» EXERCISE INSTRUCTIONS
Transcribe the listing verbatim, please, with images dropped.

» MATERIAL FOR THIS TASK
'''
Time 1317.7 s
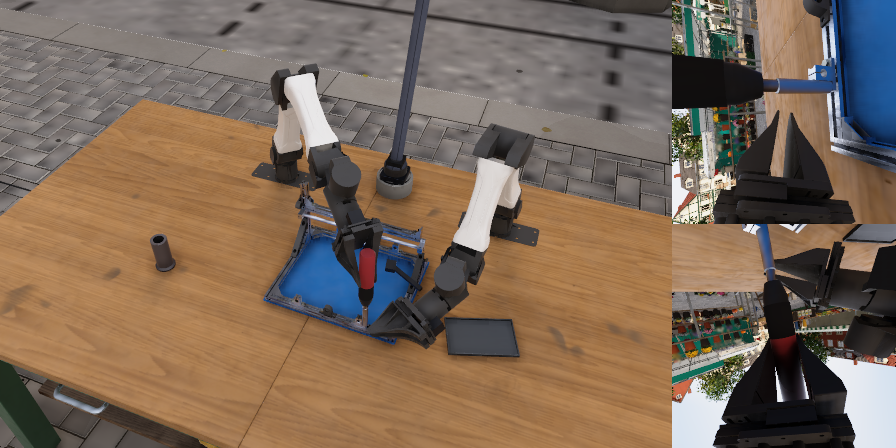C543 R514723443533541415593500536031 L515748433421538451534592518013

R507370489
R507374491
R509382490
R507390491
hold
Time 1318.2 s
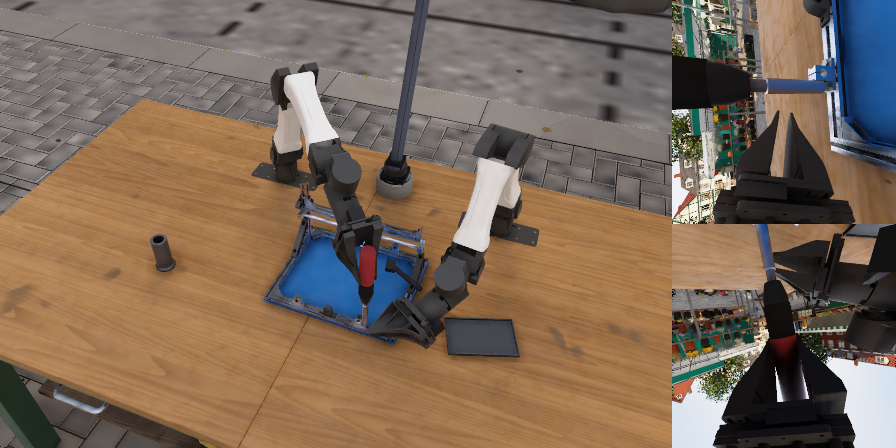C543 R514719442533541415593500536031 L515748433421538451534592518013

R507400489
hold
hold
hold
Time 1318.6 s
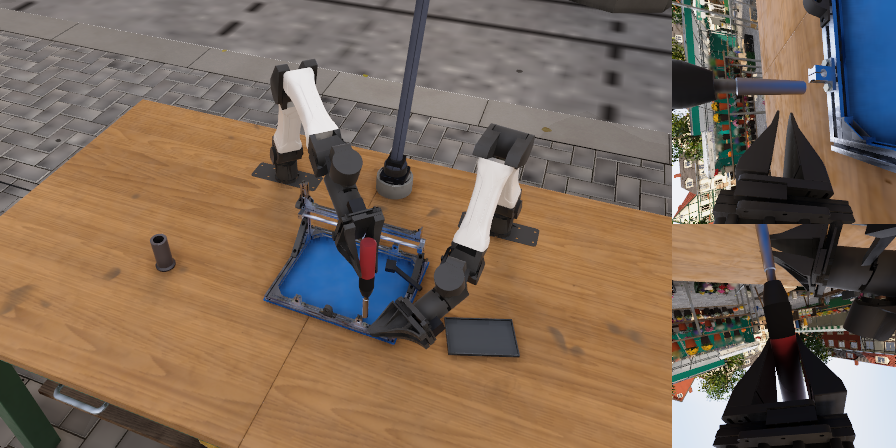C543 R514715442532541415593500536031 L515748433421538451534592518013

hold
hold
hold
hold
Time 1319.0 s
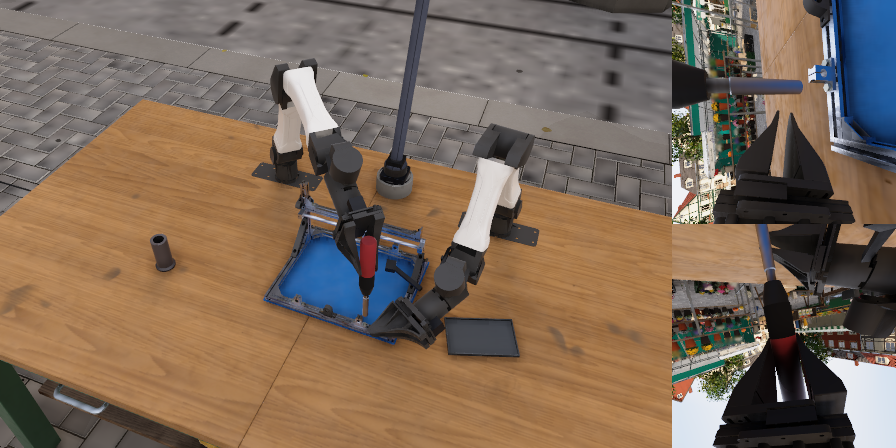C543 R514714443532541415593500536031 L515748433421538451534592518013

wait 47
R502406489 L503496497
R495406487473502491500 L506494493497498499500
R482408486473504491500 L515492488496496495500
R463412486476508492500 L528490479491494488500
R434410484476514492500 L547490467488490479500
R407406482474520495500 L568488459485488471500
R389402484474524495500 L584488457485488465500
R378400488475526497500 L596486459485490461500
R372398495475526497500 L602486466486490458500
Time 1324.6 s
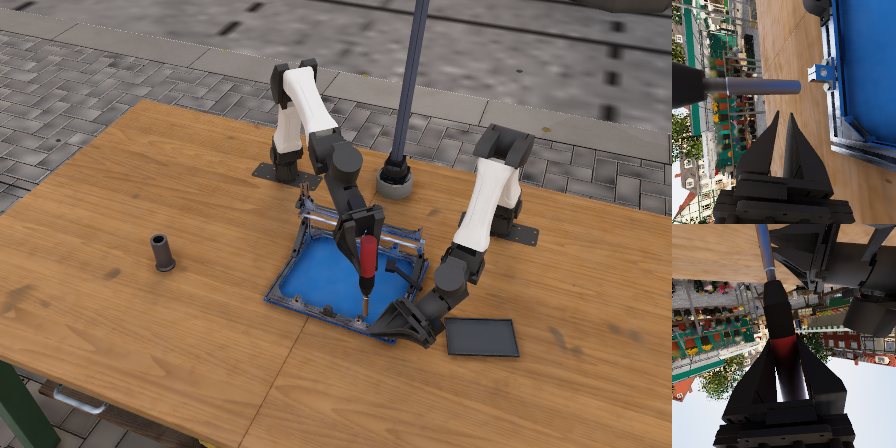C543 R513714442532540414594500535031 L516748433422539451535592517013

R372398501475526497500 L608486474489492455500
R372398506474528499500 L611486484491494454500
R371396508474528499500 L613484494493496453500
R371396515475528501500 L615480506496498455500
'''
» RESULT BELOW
Time 1317.7 s
C543 R514723443533541415593500536031 L515748433421538451534592518013

R507370489
R507374491
R509382490
R507390491
hold
Time 1318.2 s
C543 R514719442533541415593500536031 L515748433421538451534592518013

R507400489
hold
hold
hold
Time 1318.6 s
C543 R514715442532541415593500536031 L515748433421538451534592518013

hold
hold
hold
hold
Time 1319.0 s
C543 R514714443532541415593500536031 L515748433421538451534592518013

wait 47
R502406489 L503496497
R495406487473502491500 L506494493497498499500
R482408486473504491500 L515492488496496495500
R463412486476508492500 L528490479491494488500
R434410484476514492500 L547490467488490479500
R407406482474520495500 L568488459485488471500
R389402484474524495500 L584488457485488465500
R378400488475526497500 L596486459485490461500
R372398495475526497500 L602486466486490458500
Time 1324.6 s
C543 R513714442532540414594500535031 L516748433422539451535592517013

R372398501475526497500 L608486474489492455500
R372398506474528499500 L611486484491494454500
R371396508474528499500 L613484494493496453500
R371396515475528501500 L615480506496498455500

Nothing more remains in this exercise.